Une nuit de février 1973, une bande de bras cassés appuyée par différents cénacles d’extrême droite mène une opération secrète : il s’agit d’exhumer la dépouille de Pétain de sa tombe de l’Ile d’Yeu pour forcer le gouvernement à l’enterrer à Verdun, conformément aux dernières volontés du Maréchal. Leur but est de réhabiliter Pétain : ils prétendent faire oublier sa collaboration active avec l’Allemagne nazie, ainsi que sa condamnation pour haute trahison en 1945, et ne garder de lui que le souvenir du héros de Verdun, celui qui épargna la vie de ses hommes et gagna ainsi leur admiration. Mais des querelles intestines font tourner l’équipée en eau de boudin, et la police finit par retrouver le cercueil du proscrit dans un garage de la banlieue parisienne.

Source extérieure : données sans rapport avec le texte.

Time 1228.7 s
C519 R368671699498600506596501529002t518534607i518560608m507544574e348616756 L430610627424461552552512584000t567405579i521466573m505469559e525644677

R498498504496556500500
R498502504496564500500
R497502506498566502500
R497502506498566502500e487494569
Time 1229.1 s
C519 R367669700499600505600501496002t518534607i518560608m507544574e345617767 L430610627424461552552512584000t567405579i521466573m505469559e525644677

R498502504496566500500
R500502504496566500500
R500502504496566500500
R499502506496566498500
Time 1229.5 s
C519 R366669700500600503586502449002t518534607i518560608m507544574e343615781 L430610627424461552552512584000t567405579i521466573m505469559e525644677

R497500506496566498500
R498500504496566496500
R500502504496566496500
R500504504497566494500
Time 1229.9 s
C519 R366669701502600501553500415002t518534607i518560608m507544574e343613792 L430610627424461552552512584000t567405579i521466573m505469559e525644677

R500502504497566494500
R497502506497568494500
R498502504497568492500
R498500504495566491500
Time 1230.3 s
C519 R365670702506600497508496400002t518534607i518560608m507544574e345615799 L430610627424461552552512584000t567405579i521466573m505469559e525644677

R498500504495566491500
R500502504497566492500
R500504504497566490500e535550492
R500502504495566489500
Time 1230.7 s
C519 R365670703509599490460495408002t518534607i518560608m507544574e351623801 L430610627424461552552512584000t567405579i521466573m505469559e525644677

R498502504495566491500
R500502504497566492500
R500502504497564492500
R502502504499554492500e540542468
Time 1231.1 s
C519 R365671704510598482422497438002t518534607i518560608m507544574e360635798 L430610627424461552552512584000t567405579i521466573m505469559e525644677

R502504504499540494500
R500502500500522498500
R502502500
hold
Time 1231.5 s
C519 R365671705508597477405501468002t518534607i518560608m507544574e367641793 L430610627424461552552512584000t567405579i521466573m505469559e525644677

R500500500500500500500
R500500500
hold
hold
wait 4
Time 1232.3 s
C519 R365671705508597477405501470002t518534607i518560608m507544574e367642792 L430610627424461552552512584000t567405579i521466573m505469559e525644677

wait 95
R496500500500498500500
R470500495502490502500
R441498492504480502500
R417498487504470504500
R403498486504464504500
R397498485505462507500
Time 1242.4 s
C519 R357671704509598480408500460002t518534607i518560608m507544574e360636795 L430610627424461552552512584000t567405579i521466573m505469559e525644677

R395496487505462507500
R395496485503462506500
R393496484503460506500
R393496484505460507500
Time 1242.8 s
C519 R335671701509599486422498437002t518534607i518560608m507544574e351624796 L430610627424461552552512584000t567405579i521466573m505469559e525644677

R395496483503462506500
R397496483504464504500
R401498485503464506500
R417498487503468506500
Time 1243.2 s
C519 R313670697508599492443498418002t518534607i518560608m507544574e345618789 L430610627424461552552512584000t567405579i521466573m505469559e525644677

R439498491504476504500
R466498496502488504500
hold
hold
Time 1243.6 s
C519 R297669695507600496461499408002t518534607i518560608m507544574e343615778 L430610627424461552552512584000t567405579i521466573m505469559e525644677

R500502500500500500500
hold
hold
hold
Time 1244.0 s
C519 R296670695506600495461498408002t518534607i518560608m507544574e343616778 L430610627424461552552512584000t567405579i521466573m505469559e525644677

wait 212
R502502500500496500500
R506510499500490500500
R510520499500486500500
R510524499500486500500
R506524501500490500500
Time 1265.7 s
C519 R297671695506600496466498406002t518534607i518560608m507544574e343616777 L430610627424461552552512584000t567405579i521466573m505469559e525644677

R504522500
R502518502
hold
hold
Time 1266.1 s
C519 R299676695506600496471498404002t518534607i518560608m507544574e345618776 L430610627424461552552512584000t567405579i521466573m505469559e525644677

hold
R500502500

Cette lamentable pantalonnade se déroule un an après la création du Front National suite à sa séparation d’avec l’Ordre Nouveau de Tixier-Vignancour. Bruno Heitz voit dans ce fait divers une cabale du tout jeune parti de Le Pen visant à exercer un chantage sur la faction dont il provient, et à la mettre ainsi hors jeu aux législatives de mars 1973. L’ambition de l’auteur est donc explicitement archéologique : il s’agit de raviver la lutte des mémoires et des héritages qui déchira le pétainisme d’après-guerre, pour montrer d’où provient le parti d’extrême droite qui marque si douloureusement notre actualité. Suggérer que le lepénisme vient d’une telle machination, c’est en situer l’émergence dans une utilisation perverse de sa propre mémoire et de son propre héritage. En l’occurrence, la manipulation de l’opinion se fait en jouant sur la bêtise des références auxquelles on appartient pourtant, dans un geste d’une perversité et d’un nihilisme absolus, puisqu’il s’agit de faire sans aucun scrupule la publicité de l’idiotie et de l’absurdité des idéaux du groupe dont on se réclame, tout cela pour pouvoir mieux se débarrasser des individus qui, dans ses propres rangs, s’y reconnaissent le plus naïvement. Ceux qui réussissent ce tour de passe-passe intellectuel accèdent ainsi tout à la fois à la visibilité que donne la polémique et à la légitimité de ceux qui font le ménage parmi les imbéciles les plus extrémistes. L’air de rien, Bruno Heitz théorise efficacement la mécanique d’une politique d’extrême droite, et l’éclaire d’un jour nouveau, d’une manière très fine et très profonde : celle-ci repose toujours sur une manipulation perverse de sa propre mémoire, et sur de fausses ruptures – avec le pétainisme dans les années 1970, avec les dérapages de Jean-Marie Le Pen aujourd’hui – qui pourtant débouchent toujours sur la reconduction du même ordre fasciste. Heitz touche ainsi du doigt une idée essentielle : le fascisme est toujours la mise en scène illusoire d’un changement et d’une rupture. Il fait semblant d’intégrer les opinions les plus nobles et les plus répandues, mais comme il ne se reconnaît de toute façon aucune altérité, il s’agit toujours pour lui de s’adapter aux nouvelles conditions de sa propre perpétuation, quitte à rejeter violemment ce qu’il a adoré – comment comprendre, sinon, la fascination de Le Pen pour Reagan dans les années 1980 en regard du discours ouvriériste du Front National d’aujourd’hui ?

Le problème ici est que ce qui faisait auparavant la réussite des livres de Bruno Heitz se révèle un peu faible pour mener à bien une telle archéologie. On continue de beaucoup apprécier son dessin, qui se situe entre les caricatures d’Albert Dubout et le minimalisme du trait d’un Wolinski. Dans la série Un privé à la cambrousse, ainsi que dans C’est pas du Van Gogh mais ça aurait pu…, ce retour aux fondamentaux de l’image lui permettait de présenter un humanisme paradoxal à la Simenon, où la bêtise côtoyait la grandeur, et où l’amoralité et la simplicité des personnages se trouvait toujours compensée par la profondeur des histoires individuelles. Mais ce dispositif fonctionne moins bien lorsqu’il s’agit de donner une portée politique au récit : ici, la transparence et la naïveté de l’image deviennent des obstacles à l’interprétation de la mémoire, et le regard reste trop extérieur aux événements racontés, ce qui rend moins nette la profondeur des interprétations possibles, auxquelles l’auteur nous convie pourtant.